Security

Authentication (authn) verifies identity -- who are you? Authorization (authz) verifies permissions -- what can you do? Conflating the two is one of the most common security architecture mistakes in distributed systems.

OAuth 2.0 is a delegation framework that lets users grant third-party applications limited access to their resources without sharing credentials. OpenID Connect (OIDC) adds a standardized identity layer on top, providing authentication in addition to OAuth's authorization.

JSON Web Tokens (JWTs) are self-contained, signed tokens that carry claims between parties. Designing tokens correctly -- choosing signing algorithms, claim sets, lifetimes, and rotation strategies -- is critical for security and scalability in distributed systems.

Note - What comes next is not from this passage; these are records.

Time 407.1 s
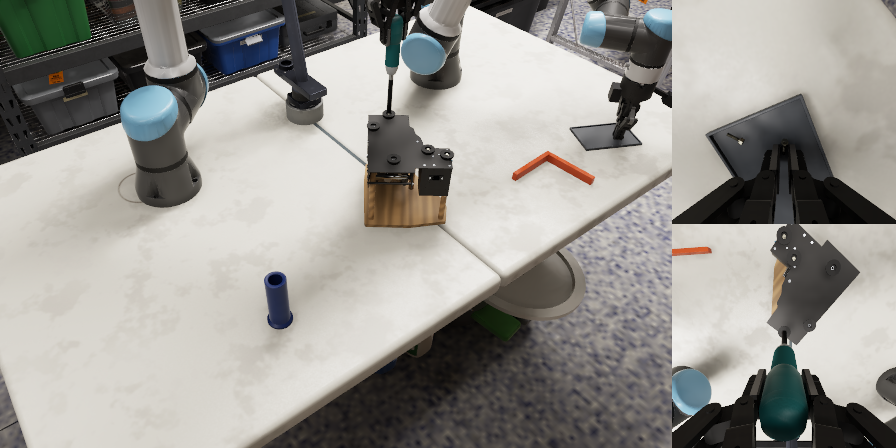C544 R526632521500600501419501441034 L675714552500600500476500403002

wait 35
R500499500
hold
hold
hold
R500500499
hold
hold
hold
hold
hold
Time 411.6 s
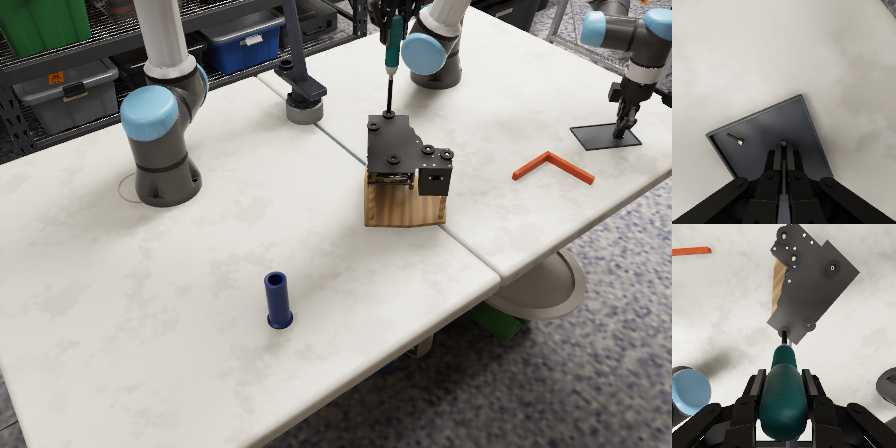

Zero Trust eliminates the concept of a trusted network perimeter. Every request is authenticated, authorized, and encrypted regardless of its origin -- whether from the public internet, the corporate network, or between internal microservices.

Encryption in transit (TLS) protects data as it moves between systems. Encryption at rest (AES-256, envelope encryption) protects data stored on disk. Together they ensure data confidentiality against network sniffers, stolen disks, and compromised storage systems.

API security encompasses authentication, input validation, rate limiting, and protection against the OWASP API Top 10 threats. Threat modeling systematically identifies what can go wrong, who would attack, and what the impact would be, guiding security investments to the highest-risk areas.